Asher kissed me on the forehead, a light touch. He held me against him for a moment, then stepped back. "I cannot capture you with my eyes. Without that or the throes of passion, it would only cause you pain. I can feed on anyone. What I saw in your face, no one else could give me." He looked out at Jean-Claude. They stared at each other for a long moment, then Asher stepped out of the circle, and I made my way back to Jean-Claude.

I sat down beside him, knees tucked under, skirt smoothed back. He hugged me and kissed me on the forehead as Asher had done. I wondered if he was trying to taste Asher's mouth on my skin. The thought didn't bother me. Maybe it should have, but I didn't ask him. I wasn't sure I wanted to know.

The Traveler came to his feet as if by magic, just suddenly standing. "I don't think we could be more astonished if Anita had conjured a dragon from thin air. She has tamed our Asher and paid no blood for it." He glided to the open floor space. "Yvette is not so easily sated." He smiled at her as she rose to her feet. "Are you, my dear?"

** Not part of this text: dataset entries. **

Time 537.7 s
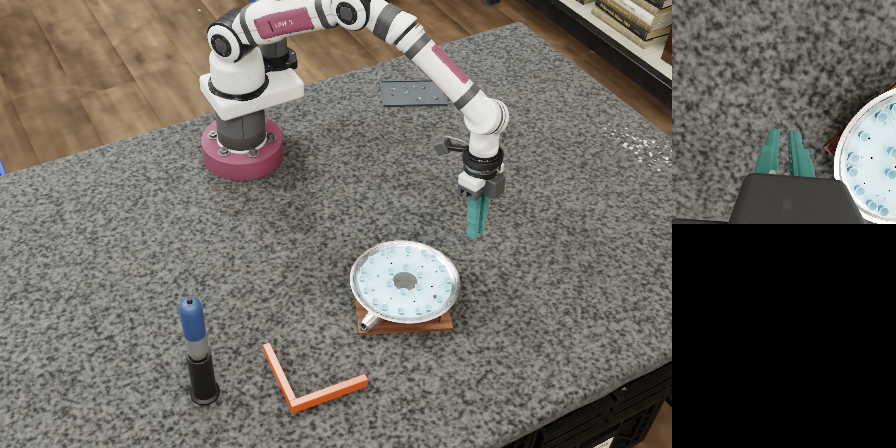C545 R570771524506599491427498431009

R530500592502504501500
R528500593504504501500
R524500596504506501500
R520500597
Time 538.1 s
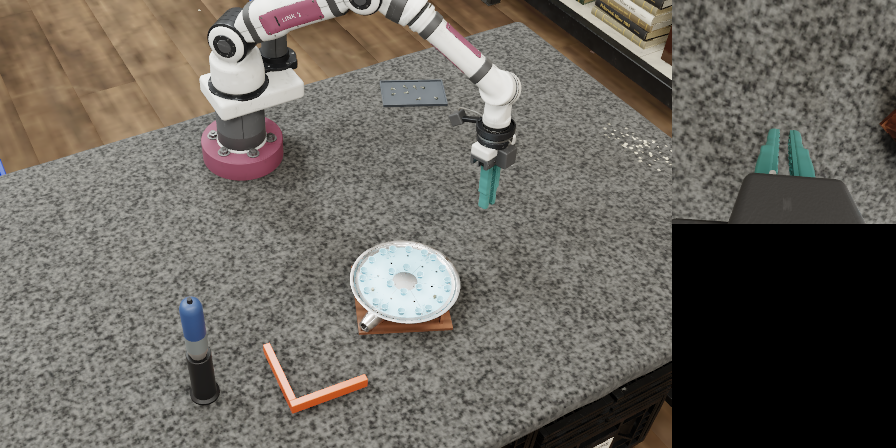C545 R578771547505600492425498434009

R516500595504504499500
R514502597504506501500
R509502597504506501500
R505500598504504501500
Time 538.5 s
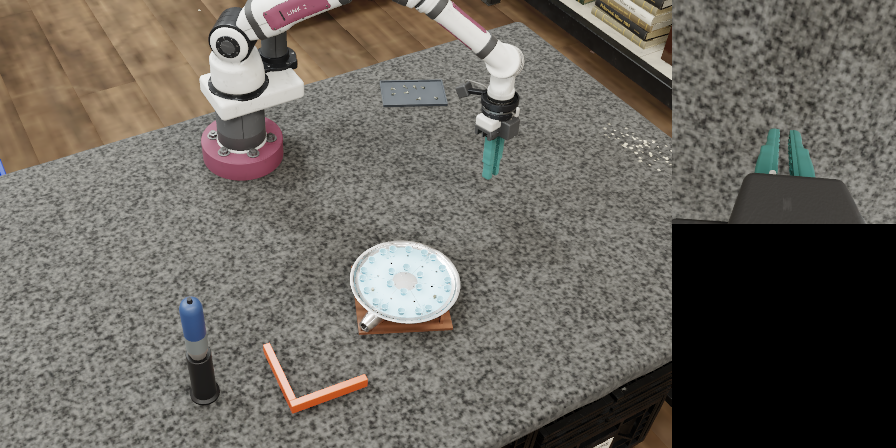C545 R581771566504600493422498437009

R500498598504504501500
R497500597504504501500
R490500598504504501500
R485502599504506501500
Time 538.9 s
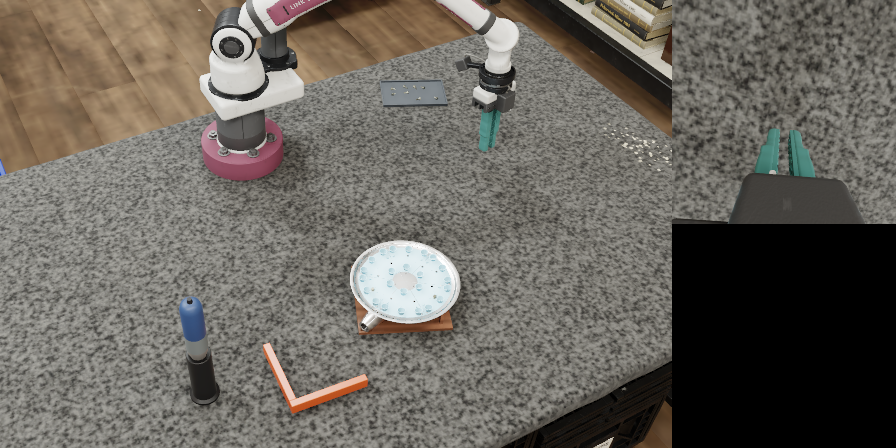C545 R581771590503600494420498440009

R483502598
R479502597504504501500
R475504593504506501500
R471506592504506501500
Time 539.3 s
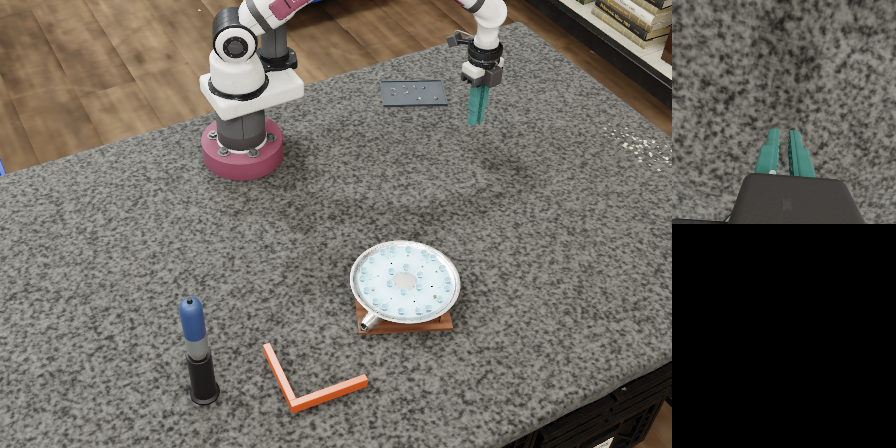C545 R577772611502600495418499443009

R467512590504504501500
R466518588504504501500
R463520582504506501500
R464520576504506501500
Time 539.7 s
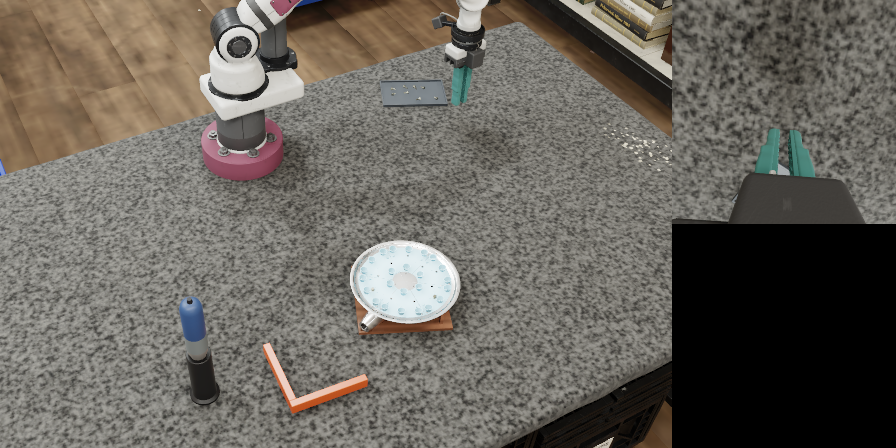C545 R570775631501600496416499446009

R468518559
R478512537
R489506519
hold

She ran her hands through Jason's hair as she glided past. He jumped as if she'd stung him, which amused the hell out of her. She was still laughing when she turned with a swoosh of white skirts and held her arms out to him. "Come to me, Jason."

He huddled in on himself, curling into a little ball of arms and elbows and knees. He just shook his head.

"You are my choice, my special one," Yvette said. "You are not strong enough to refuse me."

An awful thought occurred to me. I was willing to bet that Jean-Claude hadn't covered rotting on people as a no-no. Jason might not recover from another embrace from the messily dead. I leaned into Jean-Claude and asked, "You did cover torture, no outright torture, right?"

"Of course," he said.

I stood. "You can feed on him, but you can't rot on him."

She turned cool eyes to me. "You have no say in this."

"Jean-Claude negotiated for no torture. Rotting on Jason while you feed is torture to him. You know that. It's why you want him."

"I want my bit of werewolf blood, and I want it exactly the way I like it best," she said.

Richard said, "You can feed off of me."

"You don't know what you're offering, Richard," I said.

"I know that Jason is mine to protect, and he can't endure this." He got to his feet, splendid in his new tux.

"Has Jason told you what happened to him in Branson?" I asked. Jason had been having a forced tryst with two female vamps when they began to rot. They turned into long-dead corpses while he was still lying na**d with them. It was his worse nightmare, almost a phobia now. I'd witnessed the event, even had those dead hands on my body when I waded in to to rescue him. I couldn't blame him for being terrified.

"Jason told me," Richard said.

"Hearing about it isn't the same thing as being there, Richard."

Jason had hidden his face against his knees. He was saying something low. I had to kneel to hear it. He was saying, "I'm sorry, I'm sorry, I'm sorry," over and over and over. I touched his arm, and he screamed, eyes wide, mouth open in astonishment.

"It's okay, Jason. It's okay." Richard was right. Jason couldn't do this.

I nodded. "You're right, Richard."

"No," Padma said. "No, the Wolf King is mine. I will not share him."

"I will take nothing less than a shapeshifter," Yvette said.

Jamil stood.

Richard said, "No, it's my job to protect Jason, not yours, Jamil."

"It's my job to protect you, Ulfric."

Richard shook his head and started undoing the black bow tie. He undid the top few buttons on the pleated shirt, baring the strong, perfect line of his neck.

"No," Yvette said. She stamped her foot, hands on hips. "He is not afraid. I want someone who's afraid."

In my head I thought, he will be afraid. He'll be very afraid. Notice I wasn't jumping up and offering myself in Jason's place. I'd seen this particular show. I had no desire to star in it.

"And I have my own plans for the Ulfric," Padma said.